An interesting idea came up in an article I was reading for a class, and i thought i’d post about the big idea i found in it here to see if this is a more standard approach than i’d realized. The article in question is a meta analysis of smoking cessation effects on mental health outcomes published in BMJ. In one part of the article they acknowledge the potential for publication bias to shape the results in the published literature. So they came up with a plan:
“In some studies, data on mental health were presented incidentally and the aim was to report on other data. In others, the aim of the report was to present data on change in mental health, therefore the decision to publish might have been contingent on the results. We compared effect estimates between studies in which mental health was the primary outcome and those in which it was not to assess if there was evidence of publication bias.” (Taylor et al. 2014, p. 3)
This seems a potentially intriguing way to deal with publication bias, but it’s not one I’ve seen before. So my question is a relatively simple one – is it a common approach? And one with many evaluated strengths/benefits?
I agree it is a neat idea, but the same types of selective filter could happen with alternative outcomes as it could with the main outcome. In this example for instance (as a hypothetical), a researcher may be reluctant to point out that smoking cessation increases depression when they are examining other outcomes, as it may come across and conflicting if they are making the (obvious) argument that smoking is bad for the health outcomes of interest. For similar reasons they may add in that smoking cessation does not increase depression when it is congenial with the other main findings of the paper.
(I am not aware of whether it is a common approach – I have never seen it before but I wouldn’t claim expertise in meta analysis.)

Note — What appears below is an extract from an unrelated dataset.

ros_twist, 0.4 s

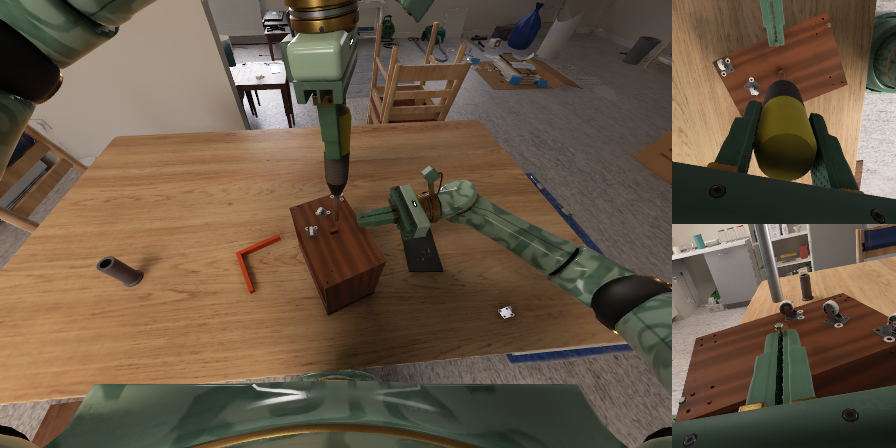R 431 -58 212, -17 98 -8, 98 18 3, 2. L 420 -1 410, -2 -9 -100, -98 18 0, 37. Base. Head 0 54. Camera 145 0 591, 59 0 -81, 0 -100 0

To the extent that alternative outcomes are “standard” in their reporting it might be less of an issue. In many practical circumstances it won’t be feasible anyway. They had 6 of the 26 studies meet this criteria in the BMJ study.
I agree its a neat approach. But I don’t think it can be used in most circumstances. It’s rare that the ideal (or actual) analysis done to shed light on one phenomena is also the ideal (or even close to ideal) analysis for a different phenomena even if it involves some of the same variables.